If He's Your Husband, You Will Not Mess It Up
A few years ago, I was on the phone with my sister telling her about a guy I was dating. I told her I really liked him, but I was worried I was going to mess it up. She replied: You won't mess it up. And I said, I know, I know. But he's just so nice and smart and I'm worried I'm going to do something to mess it up. So she said it again, a little more firmly, that I couldn't mess it up. And I probably said something along the lines of the fact that she'd never actually been on a date with me, so how could she really even know that?
And she replied: I know you won't mess it up, because if he's your husband, you can't mess it up. No matter what. There is no "messing it up" if you're meant to get married.
As someone who has an advanced degree in worrying and 20+ years of practice using control to pretend-manage anxiety, this was brand new information. I made her repeat it again.
If he is supposed to be your husband, he will be your husband. You cannot mess this up.
I've found that sometimes, as women, we think we can out-perform heartache. Maybe if I say the right things and look pretty and am super funny and don't ask for too much, we can be happily ever after.
This doesn't work. This leads to a relationship full of performing. A habit of becoming smaller to diminish our own needs. A life of becoming buttoned up and perfect so we are perceived as less needy.

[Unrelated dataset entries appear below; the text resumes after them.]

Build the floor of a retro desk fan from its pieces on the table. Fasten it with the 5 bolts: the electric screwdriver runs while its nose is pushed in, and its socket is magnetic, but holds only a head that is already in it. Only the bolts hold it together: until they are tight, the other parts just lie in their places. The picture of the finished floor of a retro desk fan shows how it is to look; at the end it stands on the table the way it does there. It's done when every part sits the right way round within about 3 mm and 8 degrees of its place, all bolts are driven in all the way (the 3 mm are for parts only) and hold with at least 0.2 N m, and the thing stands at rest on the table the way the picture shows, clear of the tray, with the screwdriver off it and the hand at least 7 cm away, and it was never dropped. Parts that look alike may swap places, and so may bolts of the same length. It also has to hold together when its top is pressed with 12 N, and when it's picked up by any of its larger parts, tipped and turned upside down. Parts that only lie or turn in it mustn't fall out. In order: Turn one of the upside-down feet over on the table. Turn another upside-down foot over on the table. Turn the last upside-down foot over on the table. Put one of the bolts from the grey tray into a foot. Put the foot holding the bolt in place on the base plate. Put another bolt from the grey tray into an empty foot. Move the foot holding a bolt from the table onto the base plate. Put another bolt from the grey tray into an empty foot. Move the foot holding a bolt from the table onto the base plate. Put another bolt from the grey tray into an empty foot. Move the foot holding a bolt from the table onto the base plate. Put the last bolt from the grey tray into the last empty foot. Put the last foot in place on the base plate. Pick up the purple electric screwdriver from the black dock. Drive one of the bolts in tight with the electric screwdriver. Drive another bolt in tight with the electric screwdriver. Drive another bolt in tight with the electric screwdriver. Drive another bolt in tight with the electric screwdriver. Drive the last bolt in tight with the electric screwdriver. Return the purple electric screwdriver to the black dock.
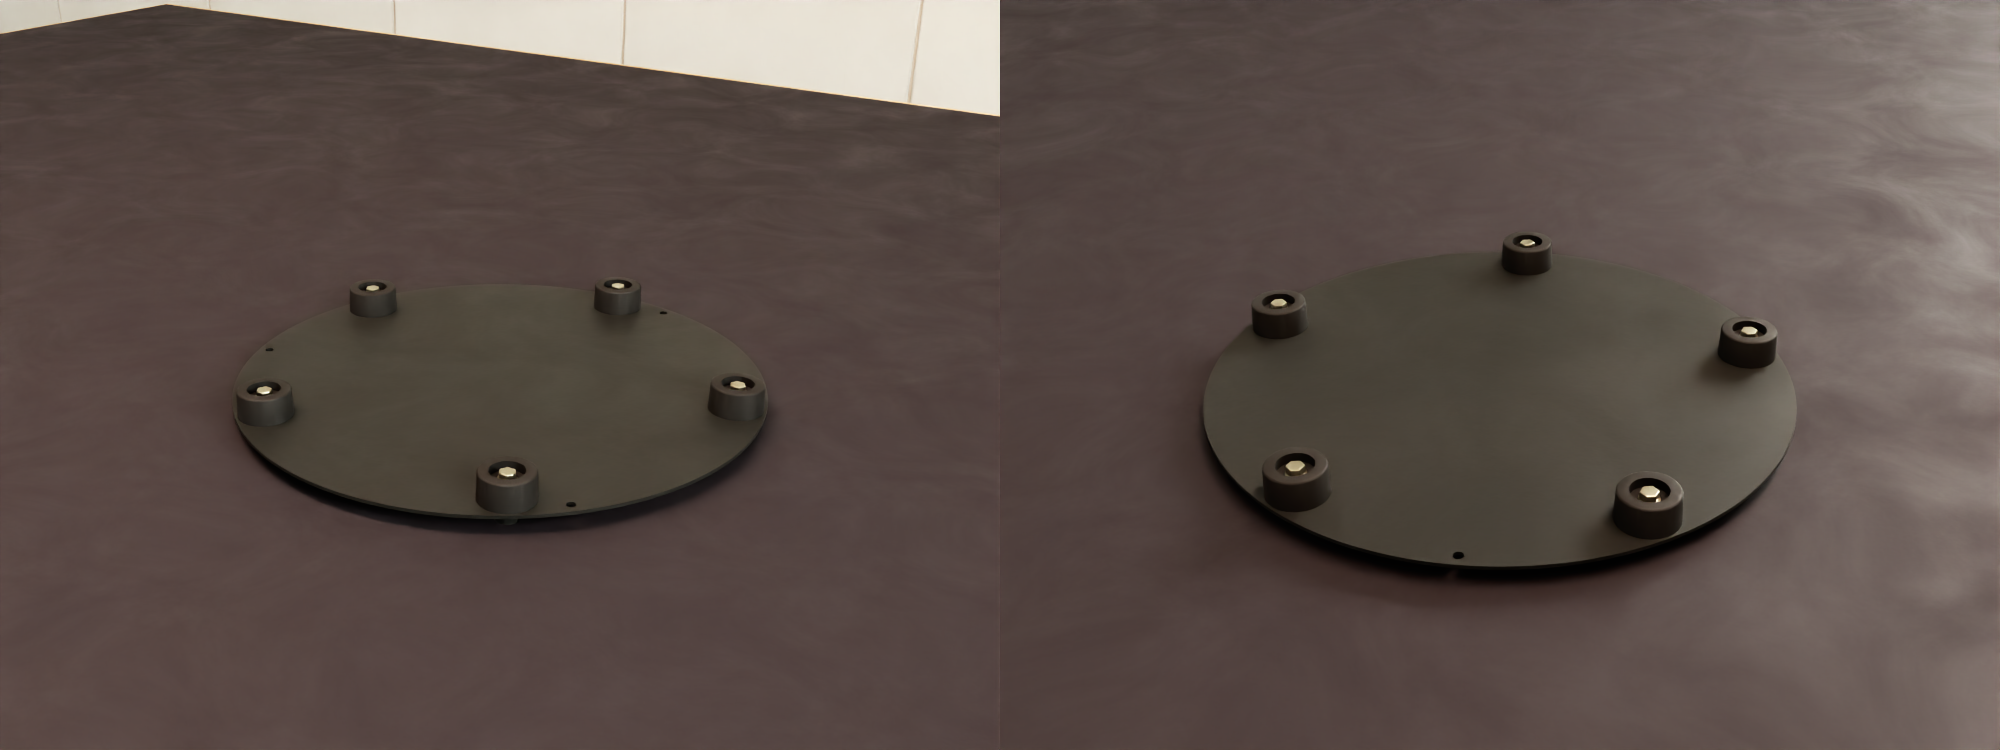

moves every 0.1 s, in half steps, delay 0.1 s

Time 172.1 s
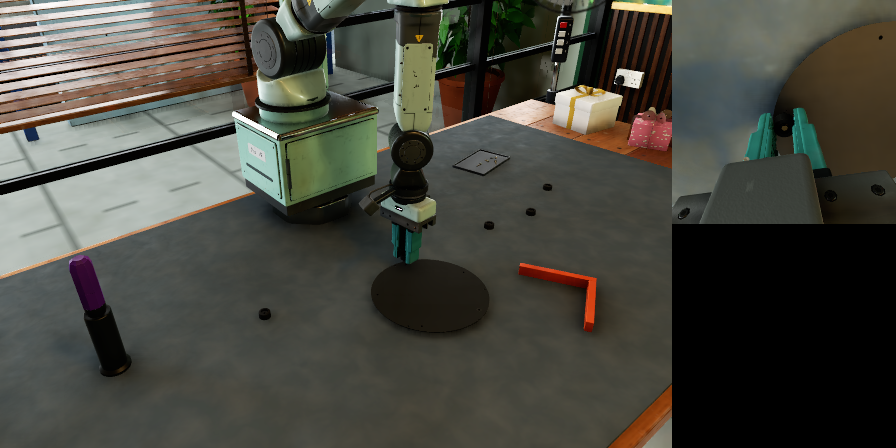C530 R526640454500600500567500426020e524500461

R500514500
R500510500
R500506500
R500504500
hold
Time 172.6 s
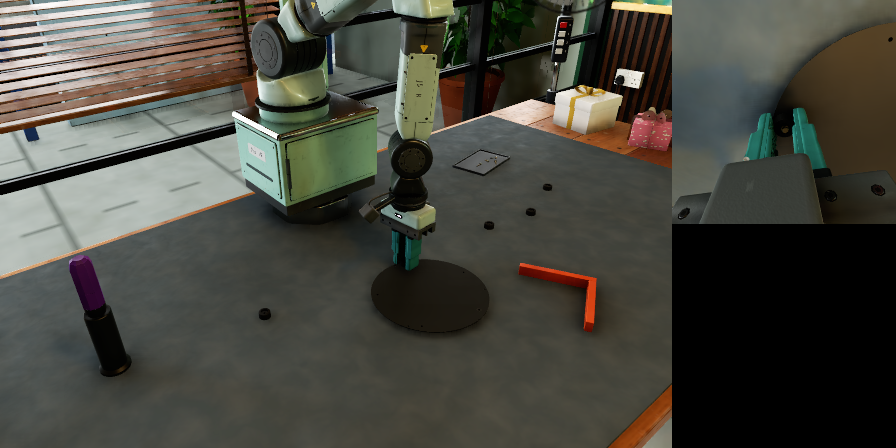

It leads to quiet instead vibrant.
It leads to trying to squeeze ourselves into these little boxes that can be stacked on a shelf, instead of floating free in the ocean, feeling the big splashes and salt in our hair and sun on our faces.
If you're anything like me, and you think that sending a perfectly crafted text or being that "super cool chick" that is go with the flow and doesn't need date nights, will make your relationship last forever: I get it. I have been there.
But, I assure you, downplaying who you are and what you need will not add years, days, hours or even minutes to your relationship. It will not lead to connection and love. It will not feed your relationship or your soul.
We owe it to ourselves - and to one another as women - to be the fullest, most vibrant, honest and abundant versions of ourselves. We owe it to ourselves not to pretend or perform. We owe it to ourselves to believe that we are enough, with all of our needs, passions and desires.
If it is meant to be, it will be. I promise you. You cannot mess it up.